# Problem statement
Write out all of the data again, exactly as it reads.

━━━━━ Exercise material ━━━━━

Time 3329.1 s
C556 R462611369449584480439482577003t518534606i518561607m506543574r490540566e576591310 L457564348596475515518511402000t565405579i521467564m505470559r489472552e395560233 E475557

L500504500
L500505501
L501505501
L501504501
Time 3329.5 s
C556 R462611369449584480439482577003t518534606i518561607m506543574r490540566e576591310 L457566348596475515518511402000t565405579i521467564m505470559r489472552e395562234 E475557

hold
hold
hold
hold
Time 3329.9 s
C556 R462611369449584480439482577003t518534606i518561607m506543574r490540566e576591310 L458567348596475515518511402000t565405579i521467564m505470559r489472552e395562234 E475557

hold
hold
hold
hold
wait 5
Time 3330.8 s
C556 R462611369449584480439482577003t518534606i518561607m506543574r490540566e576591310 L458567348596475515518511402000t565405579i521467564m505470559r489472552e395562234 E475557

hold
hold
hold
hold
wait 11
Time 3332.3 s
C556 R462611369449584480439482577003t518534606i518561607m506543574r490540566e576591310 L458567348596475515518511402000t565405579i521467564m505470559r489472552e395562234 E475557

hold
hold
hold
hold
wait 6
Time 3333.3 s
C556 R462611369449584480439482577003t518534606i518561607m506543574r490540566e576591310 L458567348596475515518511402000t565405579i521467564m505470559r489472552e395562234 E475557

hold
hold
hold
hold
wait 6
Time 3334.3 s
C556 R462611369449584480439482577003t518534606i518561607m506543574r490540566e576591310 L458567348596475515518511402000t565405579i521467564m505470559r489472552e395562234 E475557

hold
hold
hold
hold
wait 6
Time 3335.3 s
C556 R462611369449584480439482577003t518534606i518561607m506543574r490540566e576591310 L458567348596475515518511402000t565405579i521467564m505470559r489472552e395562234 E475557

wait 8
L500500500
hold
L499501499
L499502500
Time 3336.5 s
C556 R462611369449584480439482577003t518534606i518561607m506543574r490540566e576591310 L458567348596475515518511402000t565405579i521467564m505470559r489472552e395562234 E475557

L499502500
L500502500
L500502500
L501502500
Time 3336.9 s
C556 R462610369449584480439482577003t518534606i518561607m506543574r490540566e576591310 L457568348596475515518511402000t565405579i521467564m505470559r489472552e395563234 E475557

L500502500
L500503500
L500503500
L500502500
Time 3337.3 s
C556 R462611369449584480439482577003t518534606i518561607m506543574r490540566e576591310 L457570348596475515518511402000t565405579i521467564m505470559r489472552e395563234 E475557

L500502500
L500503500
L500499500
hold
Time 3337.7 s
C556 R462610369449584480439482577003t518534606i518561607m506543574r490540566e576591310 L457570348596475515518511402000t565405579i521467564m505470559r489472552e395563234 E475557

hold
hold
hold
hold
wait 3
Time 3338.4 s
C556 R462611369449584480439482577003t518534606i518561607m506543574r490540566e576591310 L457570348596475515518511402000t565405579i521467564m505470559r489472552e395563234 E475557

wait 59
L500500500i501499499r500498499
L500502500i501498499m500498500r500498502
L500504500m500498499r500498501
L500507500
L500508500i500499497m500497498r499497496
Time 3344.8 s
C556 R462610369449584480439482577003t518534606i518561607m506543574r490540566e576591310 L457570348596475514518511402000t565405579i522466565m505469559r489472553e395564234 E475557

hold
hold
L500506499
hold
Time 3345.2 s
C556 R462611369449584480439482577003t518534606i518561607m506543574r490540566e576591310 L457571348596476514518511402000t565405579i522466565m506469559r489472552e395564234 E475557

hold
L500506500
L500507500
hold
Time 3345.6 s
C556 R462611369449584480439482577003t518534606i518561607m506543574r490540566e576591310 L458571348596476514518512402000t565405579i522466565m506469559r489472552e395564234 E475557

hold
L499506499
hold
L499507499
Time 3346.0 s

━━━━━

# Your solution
Time 3329.1 s
C556 R462611369449584480439482577003t518534606i518561607m506543574r490540566e576591310 L457564348596475515518511402000t565405579i521467564m505470559r489472552e395560233 E475557

L500504500
L500505501
L501505501
L501504501
Time 3329.5 s
C556 R462611369449584480439482577003t518534606i518561607m506543574r490540566e576591310 L457566348596475515518511402000t565405579i521467564m505470559r489472552e395562234 E475557

hold
hold
hold
hold
Time 3329.9 s
C556 R462611369449584480439482577003t518534606i518561607m506543574r490540566e576591310 L458567348596475515518511402000t565405579i521467564m505470559r489472552e395562234 E475557

hold
hold
hold
hold
wait 5
Time 3330.8 s
C556 R462611369449584480439482577003t518534606i518561607m506543574r490540566e576591310 L458567348596475515518511402000t565405579i521467564m505470559r489472552e395562234 E475557

hold
hold
hold
hold
wait 11
Time 3332.3 s
C556 R462611369449584480439482577003t518534606i518561607m506543574r490540566e576591310 L458567348596475515518511402000t565405579i521467564m505470559r489472552e395562234 E475557

hold
hold
hold
hold
wait 6
Time 3333.3 s
C556 R462611369449584480439482577003t518534606i518561607m506543574r490540566e576591310 L458567348596475515518511402000t565405579i521467564m505470559r489472552e395562234 E475557

hold
hold
hold
hold
wait 6
Time 3334.3 s
C556 R462611369449584480439482577003t518534606i518561607m506543574r490540566e576591310 L458567348596475515518511402000t565405579i521467564m505470559r489472552e395562234 E475557

hold
hold
hold
hold
wait 6
Time 3335.3 s
C556 R462611369449584480439482577003t518534606i518561607m506543574r490540566e576591310 L458567348596475515518511402000t565405579i521467564m505470559r489472552e395562234 E475557

wait 8
L500500500
hold
L499501499
L499502500
Time 3336.5 s
C556 R462611369449584480439482577003t518534606i518561607m506543574r490540566e576591310 L458567348596475515518511402000t565405579i521467564m505470559r489472552e395562234 E475557

L499502500
L500502500
L500502500
L501502500
Time 3336.9 s
C556 R462610369449584480439482577003t518534606i518561607m506543574r490540566e576591310 L457568348596475515518511402000t565405579i521467564m505470559r489472552e395563234 E475557

L500502500
L500503500
L500503500
L500502500
Time 3337.3 s
C556 R462611369449584480439482577003t518534606i518561607m506543574r490540566e576591310 L457570348596475515518511402000t565405579i521467564m505470559r489472552e395563234 E475557

L500502500
L500503500
L500499500
hold
Time 3337.7 s
C556 R462610369449584480439482577003t518534606i518561607m506543574r490540566e576591310 L457570348596475515518511402000t565405579i521467564m505470559r489472552e395563234 E475557

hold
hold
hold
hold
wait 3
Time 3338.4 s
C556 R462611369449584480439482577003t518534606i518561607m506543574r490540566e576591310 L457570348596475515518511402000t565405579i521467564m505470559r489472552e395563234 E475557

wait 59
L500500500i501499499r500498499
L500502500i501498499m500498500r500498502
L500504500m500498499r500498501
L500507500
L500508500i500499497m500497498r499497496
Time 3344.8 s
C556 R462610369449584480439482577003t518534606i518561607m506543574r490540566e576591310 L457570348596475514518511402000t565405579i522466565m505469559r489472553e395564234 E475557

hold
hold
L500506499
hold
Time 3345.2 s
C556 R462611369449584480439482577003t518534606i518561607m506543574r490540566e576591310 L457571348596476514518511402000t565405579i522466565m506469559r489472552e395564234 E475557

hold
L500506500
L500507500
hold
Time 3345.6 s
C556 R462611369449584480439482577003t518534606i518561607m506543574r490540566e576591310 L458571348596476514518512402000t565405579i522466565m506469559r489472552e395564234 E475557

hold
L499506499
hold
L499507499
Time 3346.0 s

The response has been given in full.